Außerdem hat der Kläger gemäß § 21 Abs. 2 S. 3 AGG aus eigenem sowie abgetretenem Recht seiner Lebensgefährtin einen Anspruch auf Zahlung einer angemessenen Entschädigung i.H.v. jeweils 2.500 EUR, insgesamt also 5.000 EUR. Für die Bemessung der Entschädigung werden die Grundsätze des Geldentschädigungsanspruchs bei Verletzungen des allgemeinen Persönlichkeitsrechts herangezogen. Dabei zu berücksichtigende Gesichtspunkte sind die Genugtuung des Opfers, die Intensität der Persönlichkeitsrechtsverletzung und der Präventionsgedanke. Bei unmittelbarer Diskriminierung ist der Anspruch höher anzusetzen als bei mittelbarer Diskriminierung, bei vorsätzlicher höher als bei fahrlässiger oder gar schuldloser.

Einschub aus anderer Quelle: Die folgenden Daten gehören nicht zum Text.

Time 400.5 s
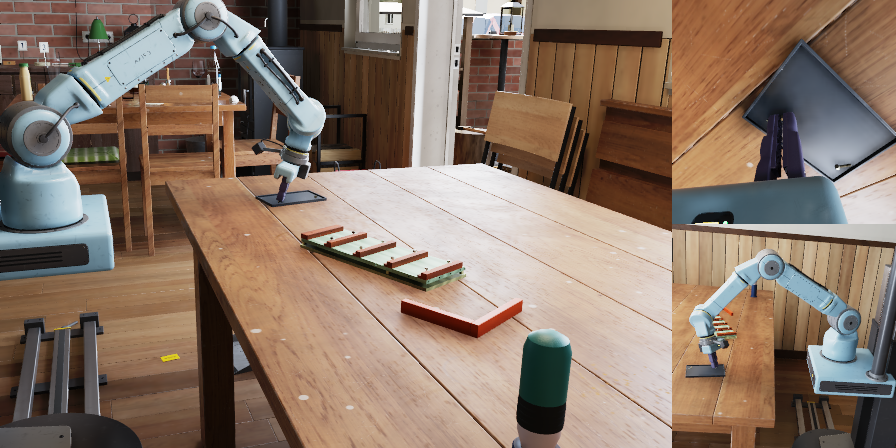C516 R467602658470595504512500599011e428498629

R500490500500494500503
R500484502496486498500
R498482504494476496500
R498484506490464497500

Schließlich kann der Kläger gemäß § 21 Abs. 1 S. 1 AGG Ersatz der vorgerichtlichen Rechtsanwaltskosten verlangen. Die Kosten der Rechtsverfolgung sind nach allgemeinen Grundsätzen gemäß § 249 BGB ebenfalls als Schaden zu ersetzen.

Praxishinweis

Das OLG Düsseldorf hat nachvollziehbar eine Diskriminierung durch den Vermieter bejaht.

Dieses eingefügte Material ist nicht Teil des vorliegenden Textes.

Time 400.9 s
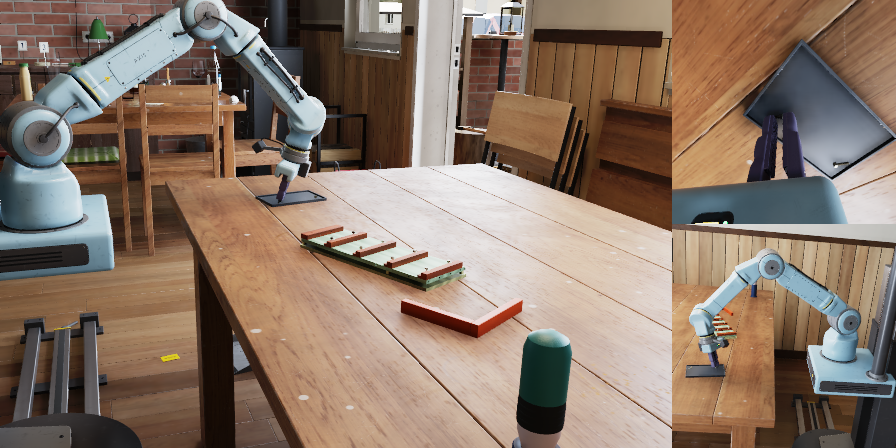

Die meisten Vermieter werden ihre Vermietungsentscheidung nicht von den inkriminierten Kriterien abhängig machen und deshalb in der Sache das Diskriminierungsverbot einhalten. Sie brauchen auch keine besonderen Vorkehrungen zu treffen, um einen diskriminierungsfreien Entscheidungsfindungsprozess auch in einem etwaigen Rechtsstreit darstellen zu können. Auch bei Anwendung der Beweiserleichterung des § 22 AGG muss der Betroffene einen Sachverhalt schildern, der den Rückschluss auf eine Diskriminierung erlaubt; der Vermieter muss dann nachweisen, dass er nicht diskriminiert hat. Ein solcher Sachverhalt kann sich vor allem aus Hinweisen auf eine Diskriminierung in der Werbung für die Wohnung und - wie vorliegend - bei den Gesprächen mit den Mietinteressenten ergeben. Deshalb hat das OLG Köln (Urteil vom 19.01.2010 - 24 U 51/09, NJW 2010, 1676) in der Äußerung gelegentlich eines vereinbarten Termins zur Wohnungsbesichtigung, „Die Wohnung wird nicht an Neger, äh … Schwarzafrikaner und Türken vermietet”, einen Verstoß gegen das AGG angenommen.

Anhaltspunkte für eine Diskriminierung können aber auch aus den Vermietungsergebnissen folgen. Wenn etwa in einer Wohnanlage Schwarzafrikaner immer wieder abgelehnt werden, könnte das ein Anzeichen für eine Diskriminierung aus Gründen der Rasse oder ethnischen Herkunft sein (Schmidt-Räntsch NZM 2007, 6). Solche Anhaltspunkte werden sich bei einem offen und transparent angelegten Auswahlverfahren nicht ergeben. Es wird dann meist auch kein Grund bestehen, solche Punkte für den Fall eines Rechtsstreits zu dokumentieren oder das Auswahlverfahren gar zu formalisieren. Je nach der Attraktivität des Wohnungsbestands und der Zahl der Interessenten kann es allerdings im Einzelfall gleichwohl angezeigt sein, die Auswahl intern zu dokumentieren.

Redaktion beck-aktuell, 4. April 2018.